For the ‘dummy’ application, here is the code I was trying. I was adjusting the MAX_NUM_THREADS_PER_BLOCK. The NUM_BLOCKS_PER_SM formula tries to calculate the optimal number of blocks to multiply by the number of SMs in order to ‘fill’ the GPU.

So maybe this is more of an ‘art’ than a ‘science’ and filling the GPU gets you close and you just have to tweak from there?

%%writefile TestProg.cu
#include <iostream>
#include "cuda_fp16.h"
using namespace std;

#define MAX_NUM_THREADS_PER_BLOCK 128
#define NUM_OF_BLOCKS_T4 40
#define MAX_THREADS_PER_SM_T4 1024
#define NUM_BLOCKS_PER_SM (NUM_OF_BLOCKS_T4 * MAX_THREADS_PER_SM_T4) / MAX_NUM_THREADS_PER_BLOCK
#define gpuErrorCheck(ans) { gpuAssert((ans), __FILE__, __LINE__); }
inline void gpuAssert(cudaError_t code, const char *file, int line, bool abort=true)
{
   if (code != cudaSuccess)
   {
      fprintf(stderr,"GPUassert: %s %s %d\n", cudaGetErrorString(code), file, line);
      if (abort) exit(code);
   }
}
struct foo
{
  int num;
  half2 *y = NULL;
  half2 *m = NULL;
  half2 *x = NULL;
  half2 *b = NULL;
  foo (int num) : num(num)
  {
    cudaMallocManaged(&y, sizeof(half2) * num);
    cudaMallocManaged(&m, sizeof(half2) * num);
    cudaMallocManaged(&x, sizeof(half2) * num);
    cudaMallocManaged(&b, sizeof(half2) * num);
    for (int i = 0; i < num; i++)
    {
      y[i] = __float2half2_rn(2.0f);
      m[i] = __float2half2_rn(2.0f);
      x[i] = __float2half2_rn(2.0f);
      b[i]  = __float2half2_rn(2.0f);
    }
    int deviceId;
    cudaGetDevice(&deviceId);
    cudaMemPrefetchAsync(y, sizeof(half2) * num, deviceId);
    cudaMemPrefetchAsync(m, sizeof(half2) * num, deviceId);
    cudaMemPrefetchAsync(x, sizeof(half2) * num, deviceId);
    cudaMemPrefetchAsync(b, sizeof(half2) * num, deviceId);
  }
  __device__ inline void bar()
  {
    int index = blockIdx.x * blockDim.x + threadIdx.x;
    int stride = blockDim.x * gridDim.x;
    for (int i = index; i < num; i += stride)
    {
      y[i] = m[i]*x[i] + b[i];
      y[i] = m[i]*x[i] + b[i];
      y[i] = m[i]*x[i] + b[i];
      y[i] = m[i]*x[i] + b[i];
      y[i] = m[i]*x[i] + b[i];
      y[i] = m[i]*x[i] + b[i];
      y[i] = m[i]*x[i] + b[i];
      y[i] = m[i]*x[i] + b[i];
      y[i] = m[i]*x[i] + b[i];
    }
  }
};
__global__ void run(foo foos, int num)
{
  foos.bar();
}
int main ()
{
  int num = 1024 * 1024;
  foo *foos = NULL;
  cudaMallocManaged(&foos, sizeof(foo));
  new (foos) foo(num);
  int deviceId;
  cudaGetDevice(&deviceId);
  cudaMemPrefetchAsync(foos, sizeof(foo), deviceId);
  gpuErrorCheck(cudaPeekAtLastError());
  gpuErrorCheck(cudaDeviceSynchronize());
  //int numberOfBlocks = (num + MAX_NUM_THREADS_PER_BLOCK - 1) / MAX_NUM_THREADS_PER_BLOCK;
  int numSMs;
  cudaDeviceGetAttribute(&numSMs, cudaDevAttrMultiProcessorCount, deviceId);
  printf("num SMs %i \n", numSMs);
  int numberOfBlocks = numSMs * NUM_BLOCKS_PER_SM;
  run<<<numberOfBlocks, MAX_NUM_THREADS_PER_BLOCK>>>(*foos, num);
  gpuErrorCheck(cudaPeekAtLastError());
  gpuErrorCheck(cudaDeviceSynchronize());
  run<<<numberOfBlocks, MAX_NUM_THREADS_PER_BLOCK>>>(*foos, num);
  gpuErrorCheck(cudaPeekAtLastError());
  gpuErrorCheck(cudaDeviceSynchronize());
  return 0;
}

(Btw, thanks again for all your amazing support! This forum is great!)

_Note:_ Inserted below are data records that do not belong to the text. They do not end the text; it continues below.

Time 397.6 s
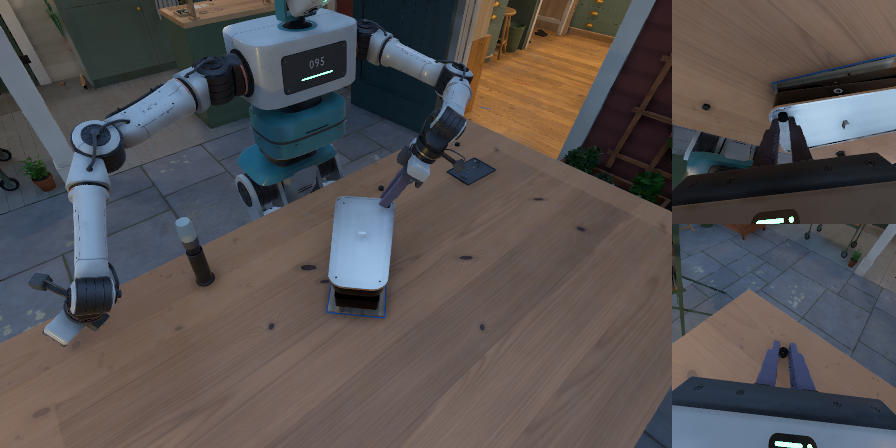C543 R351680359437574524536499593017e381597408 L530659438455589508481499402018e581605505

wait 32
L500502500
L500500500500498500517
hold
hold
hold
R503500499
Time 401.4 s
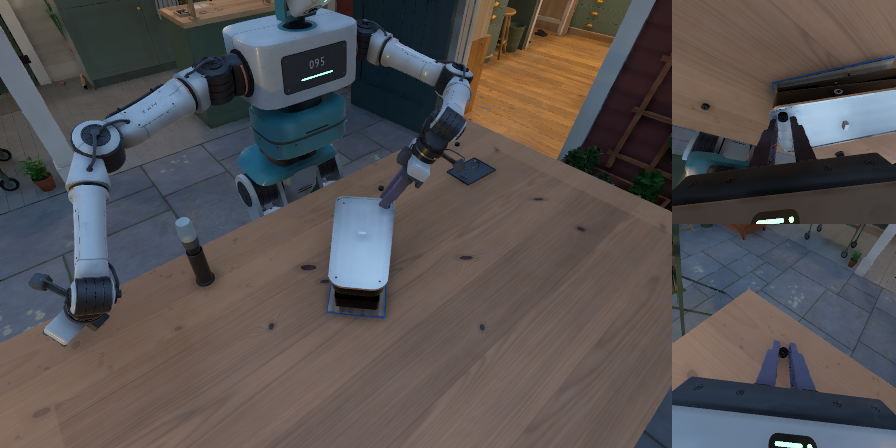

How big are the measured differences when they are described as “slightly less” and “slightly more”?

Differences in the range ±2% should be considered non-actionable noise. Complex memory hierarchies in modern processors interacting with scheduling mechanism for the compute load produce at least this much variability especially for memory-intensive code, as it is impossible to reproduce the exact same hardware state for repeated measurements.

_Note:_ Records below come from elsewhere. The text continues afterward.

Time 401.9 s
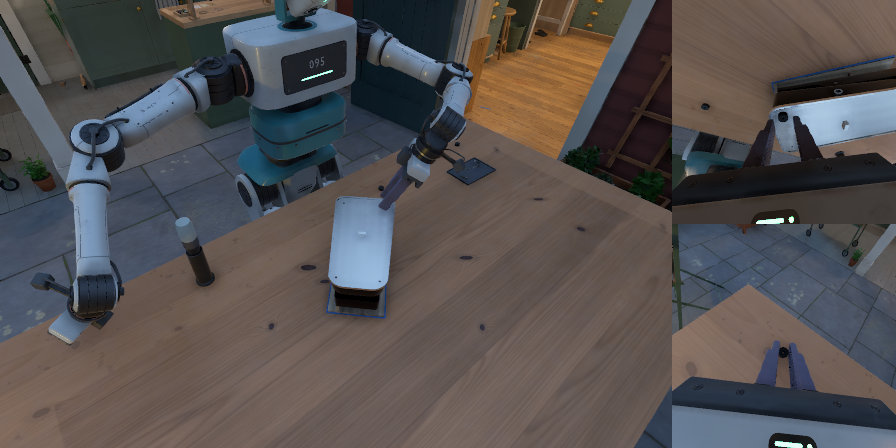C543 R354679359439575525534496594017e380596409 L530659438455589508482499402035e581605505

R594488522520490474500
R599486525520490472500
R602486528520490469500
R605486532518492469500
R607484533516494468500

By default, modern processors use fast-switching dynamic clocking, so the performance for the same GPU can differ based on environmental factors such as temperature, and can also differ between two GPUs of the same model due to manufacturing tolerances in the GPU die and the sensors for power and temperature.

That code could profit, if it is guaranteed that y, m, xand b are separate non-overlapping arrays.